General and administrative expenses for the Company for the 40 weeks ended
October 5, 2002, were $33.7 million, or 5.3% of consolidated revenue,
substantially lower than the $49.4 million, or 7.8% of consolidated revenue, of
the Predecessor for the nine months ended September 30, 2001. The decline was
due in part to a $5.0 million bonus accrual reversal, as it was determined
unlikely that certain 2002 performance targets would be met. Additionally, the
decline was due to the effects of classification in 2002 of certain regional
manager costs as operating costs and depreciation as general and administrative
expenses, approximately $20.2 million, which was partially offset by the effects
of the longer fiscal period in 2002, versus 2001, approximately $0.6 million.

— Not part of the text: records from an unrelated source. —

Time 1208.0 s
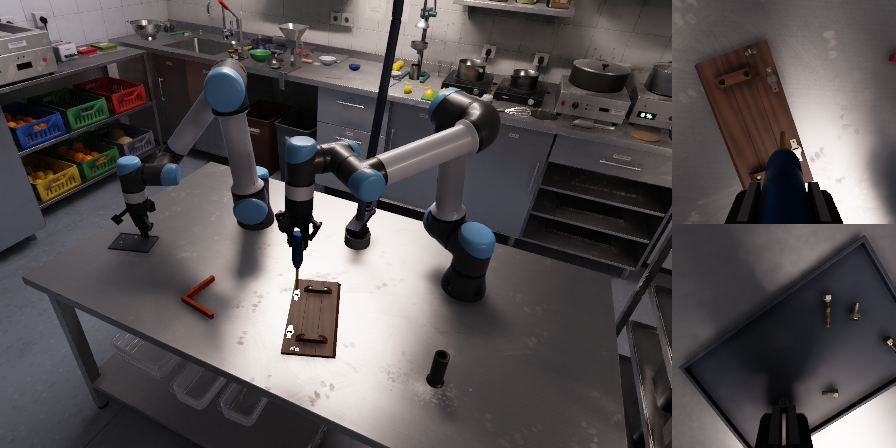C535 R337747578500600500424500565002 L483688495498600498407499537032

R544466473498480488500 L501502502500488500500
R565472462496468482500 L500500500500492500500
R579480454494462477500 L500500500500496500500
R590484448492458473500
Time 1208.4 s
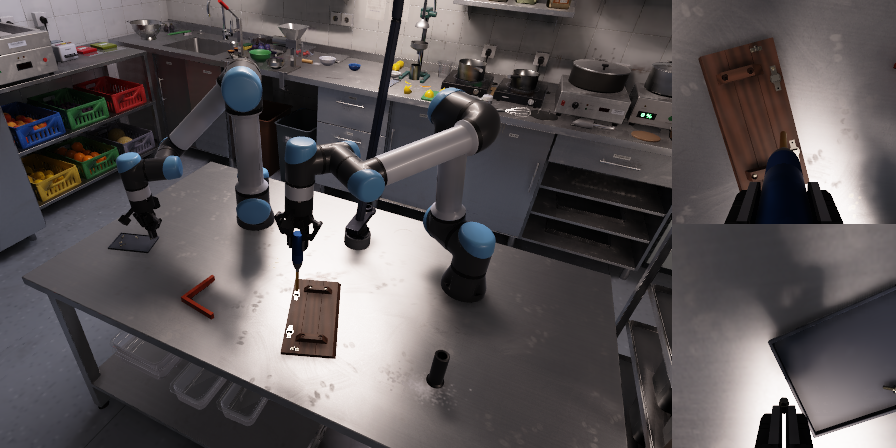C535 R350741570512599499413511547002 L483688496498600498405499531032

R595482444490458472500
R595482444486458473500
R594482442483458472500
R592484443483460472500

The classifications in 2002 more appropriately reflect the nature and source of
such costs in line with industry practice. In addition, certain benefits
continue to be derived from previous process and system enhancements developed
throughout the Predecessor's reorganization process and now in place for the
Company.
33
As a result of the Company's adoption of FAS 142 on December 31, 2001,
goodwill is not amortized, but will be tested annually for impairment. The
Predecessor's depreciation and amortization of $39.9 million for the nine months
ended September 30, 2001, included approximately $12.3 million of amortization
of names and reputations.
Under FAS 142, goodwill impairment is deemed to exist, and must then be
further assessed, if a reporting unit's carrying amount exceeds its estimated
fair value. The Company's reporting units are funeral, cemetery and insurance,
which are consistent with the Company's operating segments. All of the Company's
goodwill is recorded in the funeral reporting unit. In accordance with FAS 142,
the Company undertook its annual goodwill impairment review during the 16 weeks
ended October 5, 2002, and, as a result, a goodwill impairment provision of
$242.2 million for the funeral reporting unit was recorded for the 40 weeks
ended October 5, 2002. In calculating the goodwill impairment provision, the
fair value of the funeral reporting unit was determined by independent advisors
using a discounted cash flow valuation methodology. The methods used to fair
value the identifiable assets and liabilities were consistent with the methods
used at "fresh start."
The funeral reporting unit goodwill impairment provision was primarily the
result of a reduction of the projected financial results used in the valuation
of the funeral reporting unit compared to those used during the reorganization
process and the determination of reorganization value as set forth in the Plan.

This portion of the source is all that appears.